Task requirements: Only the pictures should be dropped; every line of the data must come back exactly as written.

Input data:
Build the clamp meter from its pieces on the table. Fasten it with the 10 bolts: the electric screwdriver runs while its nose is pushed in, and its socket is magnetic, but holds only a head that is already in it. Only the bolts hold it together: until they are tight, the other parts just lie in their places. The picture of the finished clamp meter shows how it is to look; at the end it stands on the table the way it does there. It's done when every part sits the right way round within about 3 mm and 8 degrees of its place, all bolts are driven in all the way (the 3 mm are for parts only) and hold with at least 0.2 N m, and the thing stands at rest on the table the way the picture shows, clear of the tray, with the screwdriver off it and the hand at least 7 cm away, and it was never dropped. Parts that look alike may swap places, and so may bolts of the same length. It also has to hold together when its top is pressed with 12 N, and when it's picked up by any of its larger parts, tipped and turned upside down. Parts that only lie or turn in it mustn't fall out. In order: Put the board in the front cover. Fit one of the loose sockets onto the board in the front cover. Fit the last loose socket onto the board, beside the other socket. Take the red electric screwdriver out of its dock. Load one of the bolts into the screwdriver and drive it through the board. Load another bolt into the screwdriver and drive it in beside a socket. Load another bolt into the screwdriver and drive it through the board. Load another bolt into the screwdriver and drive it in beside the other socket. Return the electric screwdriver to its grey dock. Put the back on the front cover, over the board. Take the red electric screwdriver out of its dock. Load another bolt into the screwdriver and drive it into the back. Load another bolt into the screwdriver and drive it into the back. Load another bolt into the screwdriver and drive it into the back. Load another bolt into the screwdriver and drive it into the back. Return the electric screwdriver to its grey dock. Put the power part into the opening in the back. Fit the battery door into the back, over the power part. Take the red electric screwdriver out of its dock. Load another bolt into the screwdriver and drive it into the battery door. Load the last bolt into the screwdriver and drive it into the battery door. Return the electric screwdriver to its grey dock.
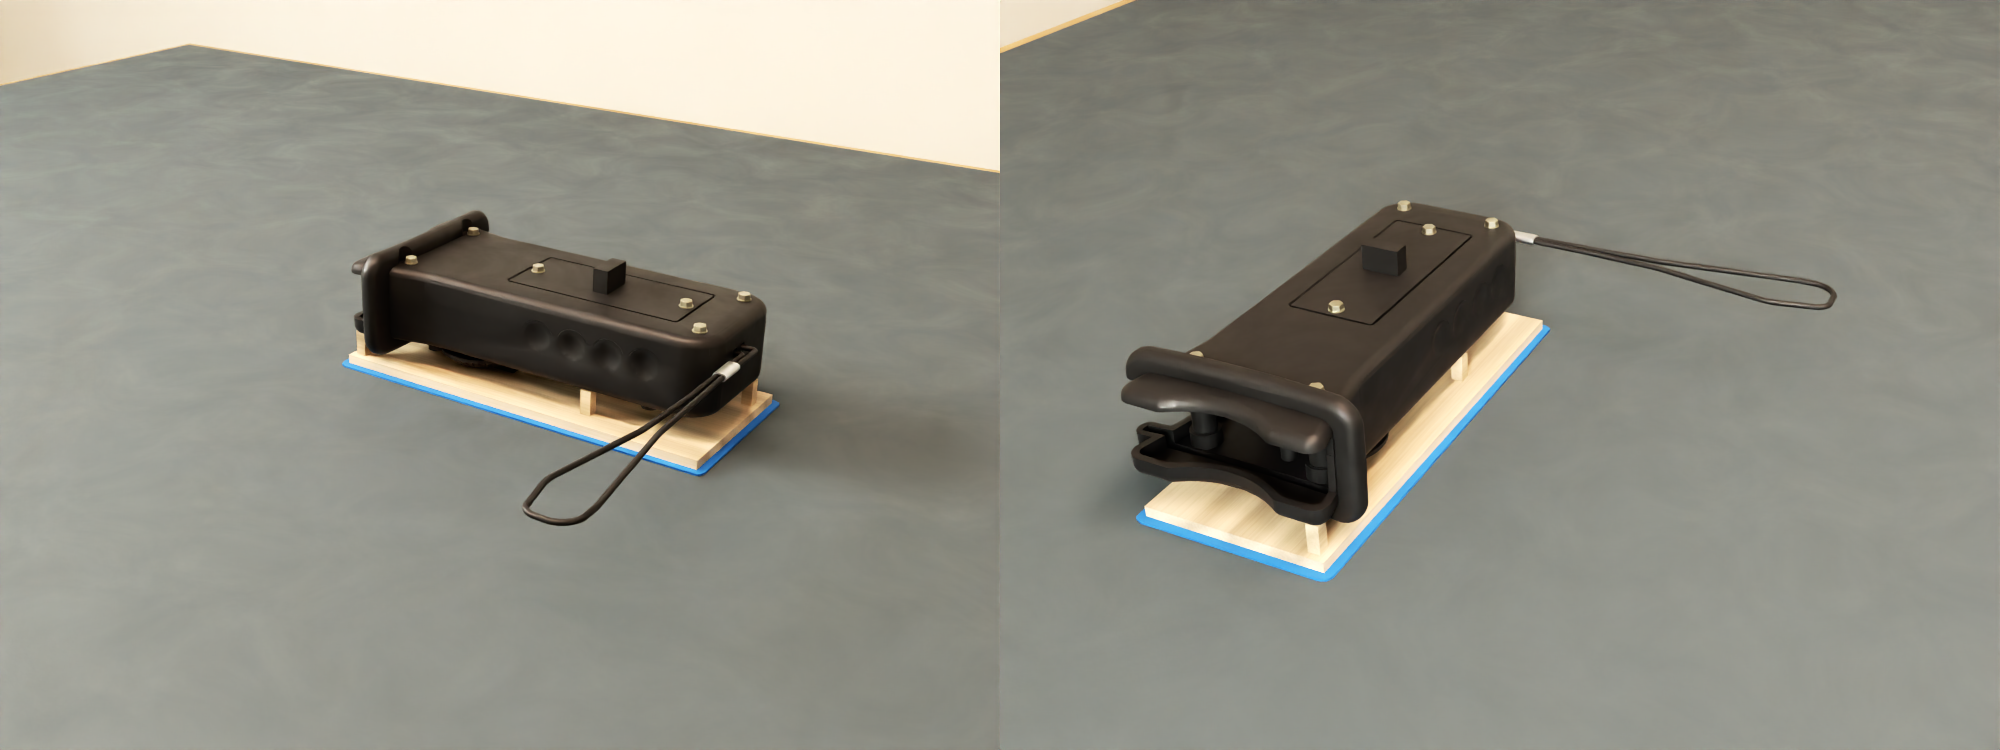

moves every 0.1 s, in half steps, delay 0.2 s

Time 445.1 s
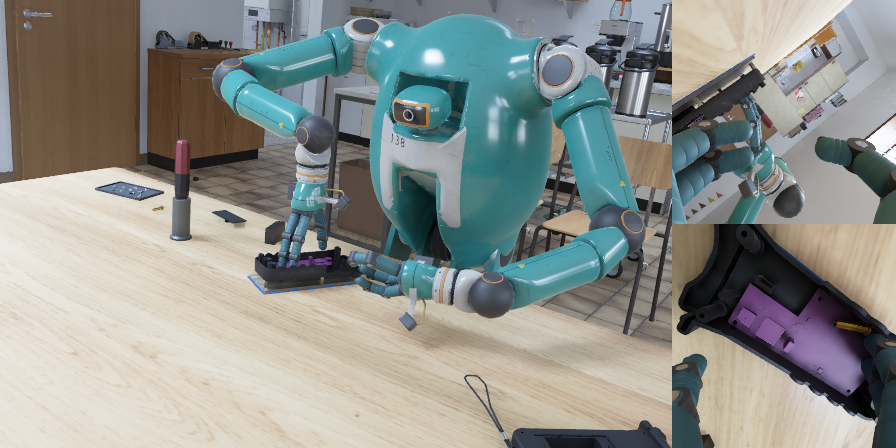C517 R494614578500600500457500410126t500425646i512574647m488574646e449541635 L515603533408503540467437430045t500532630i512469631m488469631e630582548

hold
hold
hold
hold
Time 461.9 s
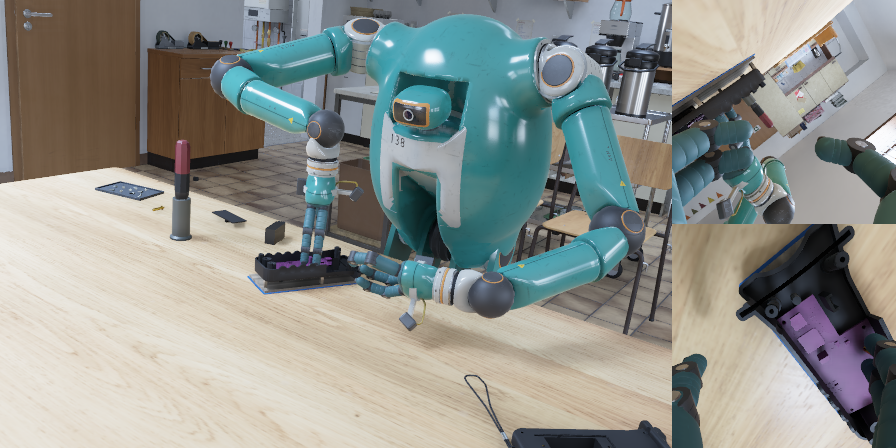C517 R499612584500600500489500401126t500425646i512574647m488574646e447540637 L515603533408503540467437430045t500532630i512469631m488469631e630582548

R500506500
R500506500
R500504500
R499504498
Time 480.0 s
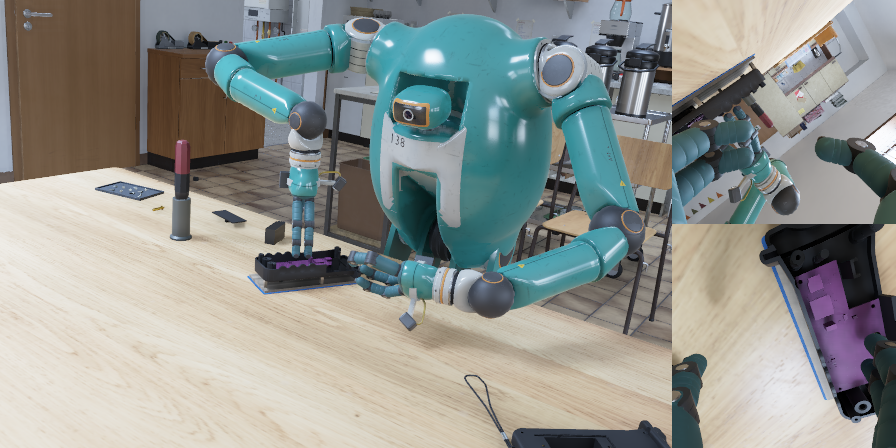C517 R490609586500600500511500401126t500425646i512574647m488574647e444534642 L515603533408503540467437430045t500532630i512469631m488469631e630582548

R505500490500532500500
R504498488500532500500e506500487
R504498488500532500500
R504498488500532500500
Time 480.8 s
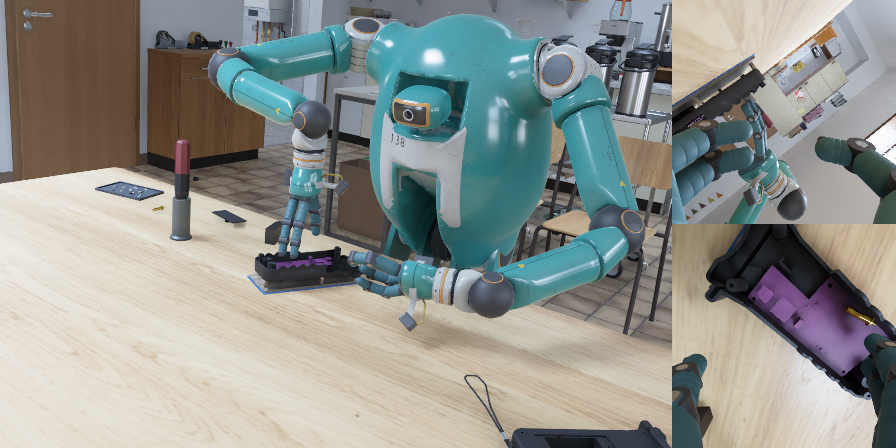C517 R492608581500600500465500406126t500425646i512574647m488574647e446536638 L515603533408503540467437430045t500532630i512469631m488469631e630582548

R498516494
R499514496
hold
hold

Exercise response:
Build the clamp meter from its pieces on the table. Fasten it with the 10 bolts: the electric screwdriver runs while its nose is pushed in, and its socket is magnetic, but holds only a head that is already in it. Only the bolts hold it together: until they are tight, the other parts just lie in their places. The picture of the finished clamp meter shows how it is to look; at the end it stands on the table the way it does there. It's done when every part sits the right way round within about 3 mm and 8 degrees of its place, all bolts are driven in all the way (the 3 mm are for parts only) and hold with at least 0.2 N m, and the thing stands at rest on the table the way the picture shows, clear of the tray, with the screwdriver off it and the hand at least 7 cm away, and it was never dropped. Parts that look alike may swap places, and so may bolts of the same length. It also has to hold together when its top is pressed with 12 N, and when it's picked up by any of its larger parts, tipped and turned upside down. Parts that only lie or turn in it mustn't fall out. In order: Put the board in the front cover. Fit one of the loose sockets onto the board in the front cover. Fit the last loose socket onto the board, beside the other socket. Take the red electric screwdriver out of its dock. Load one of the bolts into the screwdriver and drive it through the board. Load another bolt into the screwdriver and drive it in beside a socket. Load another bolt into the screwdriver and drive it through the board. Load another bolt into the screwdriver and drive it in beside the other socket. Return the electric screwdriver to its grey dock. Put the back on the front cover, over the board. Take the red electric screwdriver out of its dock. Load another bolt into the screwdriver and drive it into the back. Load another bolt into the screwdriver and drive it into the back. Load another bolt into the screwdriver and drive it into the back. Load another bolt into the screwdriver and drive it into the back. Return the electric screwdriver to its grey dock. Put the power part into the opening in the back. Fit the battery door into the back, over the power part. Take the red electric screwdriver out of its dock. Load another bolt into the screwdriver and drive it into the battery door. Load the last bolt into the screwdriver and drive it into the battery door. Return the electric screwdriver to its grey dock.

moves every 0.1 s, in half steps, delay 0.2 s

Time 445.1 s
C517 R494614578500600500457500410126t500425646i512574647m488574646e449541635 L515603533408503540467437430045t500532630i512469631m488469631e630582548

hold
hold
hold
hold
Time 461.9 s
C517 R499612584500600500489500401126t500425646i512574647m488574646e447540637 L515603533408503540467437430045t500532630i512469631m488469631e630582548

R500506500
R500506500
R500504500
R499504498
Time 480.0 s
C517 R490609586500600500511500401126t500425646i512574647m488574647e444534642 L515603533408503540467437430045t500532630i512469631m488469631e630582548

R505500490500532500500
R504498488500532500500e506500487
R504498488500532500500
R504498488500532500500
Time 480.8 s
C517 R492608581500600500465500406126t500425646i512574647m488574647e446536638 L515603533408503540467437430045t500532630i512469631m488469631e630582548

R498516494
R499514496
hold
hold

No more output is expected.